Page MenuHomePhabricator

Expose ORES drafttopic data in ElasticSearch via a custom CirrusSearch keyword
Closed, ResolvedPublic

Description

Once ORES drafttopic data is in ElasticSearch (via some combination of T240556: Load ORES articletopic data into ElasticSearch via the weekly bulk update and T240558: Update ORES articletopic data score in ElasticSearch when an article gets edited), expose it to the search field via some keyword such as topic:<topics> (e.g. topic:Culture.Arts|Geography.Maps|STEM.Science; or maybe we'd want some user-friendlier topic names, maybe even localizable ones). This should probably happen via the CirrusSearchAddQueryFeatures hook in the ORES extension.

Event Timeline

Two things to consider here which might affect other parts of the pipeline:

  • do we want to support searching for larger groups? E.g. should there be a way to find all Culture.* topics, not just one specific subtopic such as Culture.Language and Literature? (This is probably not relevant for Newcomer tasks but relevant for the UX if we want to expose topic search as a generic reader feature.)
  • what should the topic values look like? topic:"Culture.Language and Literature" is not exactly user-friendly, so there should probably exist some mapping from user-friendly (maybe even localizable) keywords so I can type topic:literature and the extension can convert it.

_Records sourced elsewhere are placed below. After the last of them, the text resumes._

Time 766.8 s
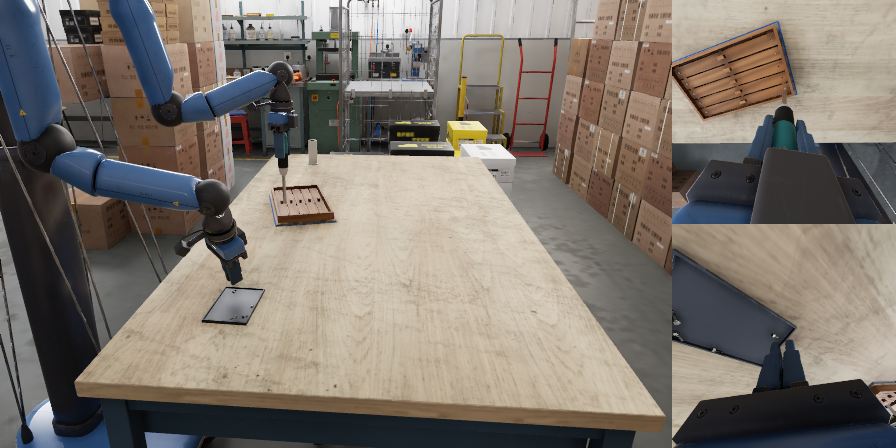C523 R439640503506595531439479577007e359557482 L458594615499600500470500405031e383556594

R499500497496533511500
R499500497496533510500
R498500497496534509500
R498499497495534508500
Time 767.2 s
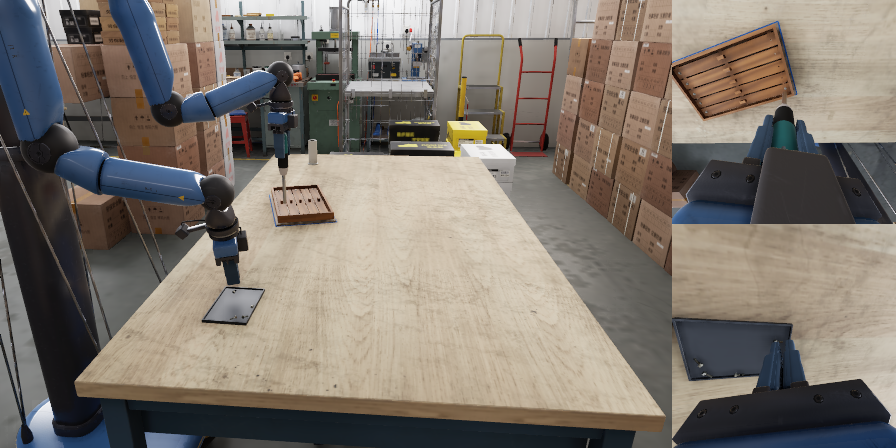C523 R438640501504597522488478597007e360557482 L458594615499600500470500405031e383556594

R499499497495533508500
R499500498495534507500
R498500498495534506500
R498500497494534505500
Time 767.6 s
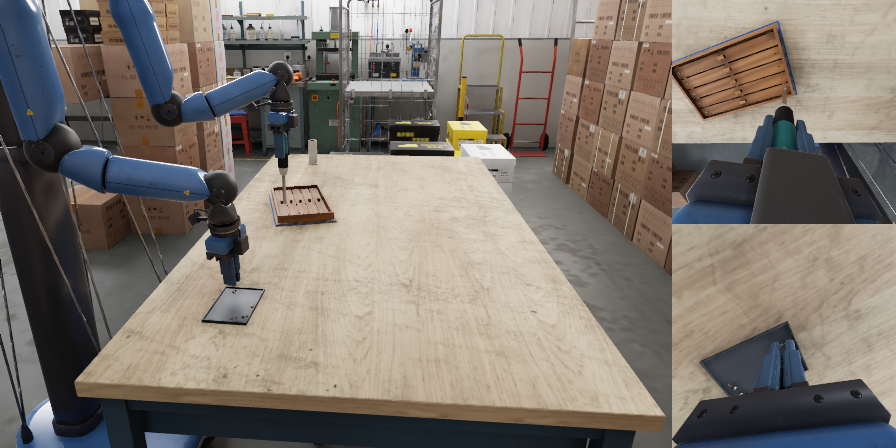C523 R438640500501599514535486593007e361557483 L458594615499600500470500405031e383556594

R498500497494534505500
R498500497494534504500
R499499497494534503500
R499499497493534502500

I suggest a keyword slightly less ambiguous such as hastopic or hasdrafttopic.
I agree that there should be a mapping, if this keyword is going to be used directly by users it might be helpful to allow them to search a topic translated into the wiki language instead of using English.

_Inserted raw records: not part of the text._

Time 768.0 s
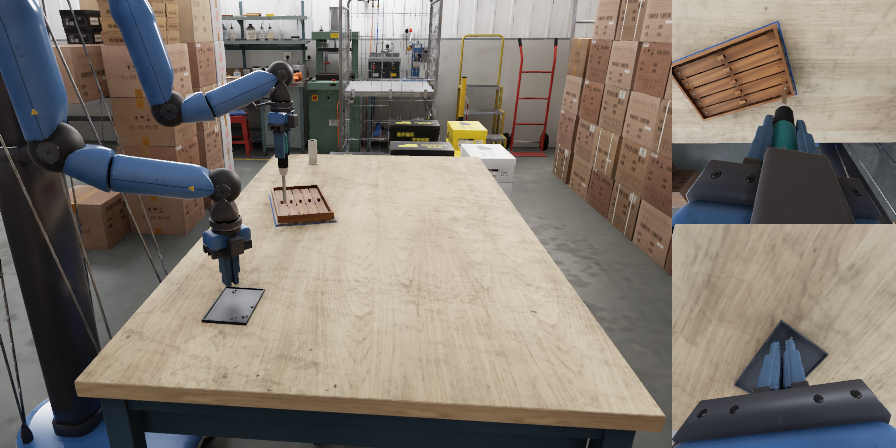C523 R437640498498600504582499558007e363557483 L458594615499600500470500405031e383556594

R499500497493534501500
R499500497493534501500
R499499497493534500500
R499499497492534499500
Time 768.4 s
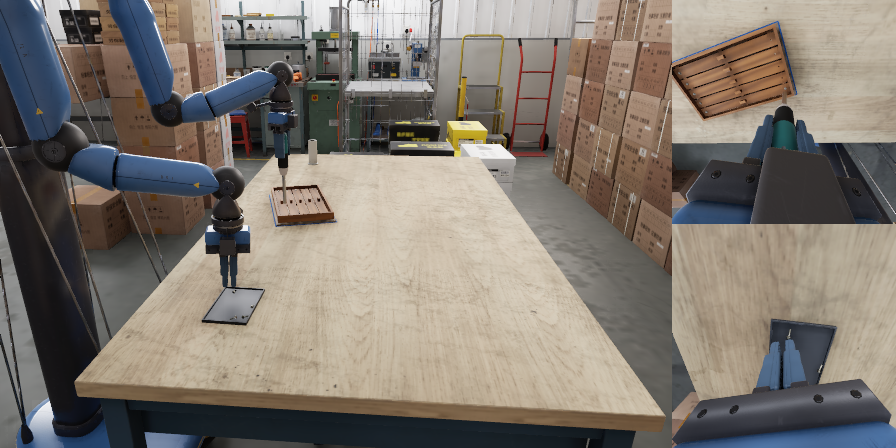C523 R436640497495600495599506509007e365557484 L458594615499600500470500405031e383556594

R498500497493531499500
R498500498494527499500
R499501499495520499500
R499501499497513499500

For searching I think the keyword must act as a scoring keyword similar to what morelikethis does, the syntax could even allow a way to boost a particular:
hastopic:"Culture.Language and Literature^2|Culture.Arts".

For the extension from where to hook into CirrusSearchAddQueryFeatures, I suggest CirrusSearch instead of ORES since this is where we added the mapping already.

I suggest a keyword slightly less ambiguous such as hastopic or hasdrafttopic.

AIUI the name is from the original use case of categorizing drafts (since if it's not a draft it's probably already categorized manually, which is better quality) but there isn't anything draft-specific about the process, so having "draft" in the search keyword would just confuse people.
@Halfak any thoughts?

hasXXX would to me suggest that this keyword would filter out articles which do not have XXX but otherwise not affect scoring much - that's how for example hastemplate works, if I understand correctly. A morelike-based topic search would influence scoring, right? That is, if I search for foo topic:bar then an article that has relatively few occurences of foo but a very high bar score could be sorted before another one with lots of foo but a low bar score.

Perhaps prefer-topic:something then?
My concern here is mostly to avoid existing words in the special syntax to avoid swallowing queries that are valid sentences. For instance when I copy/paste a text and search for it, e.g. searching for Special topic: Electric aircraft I probably don't mean the keyword.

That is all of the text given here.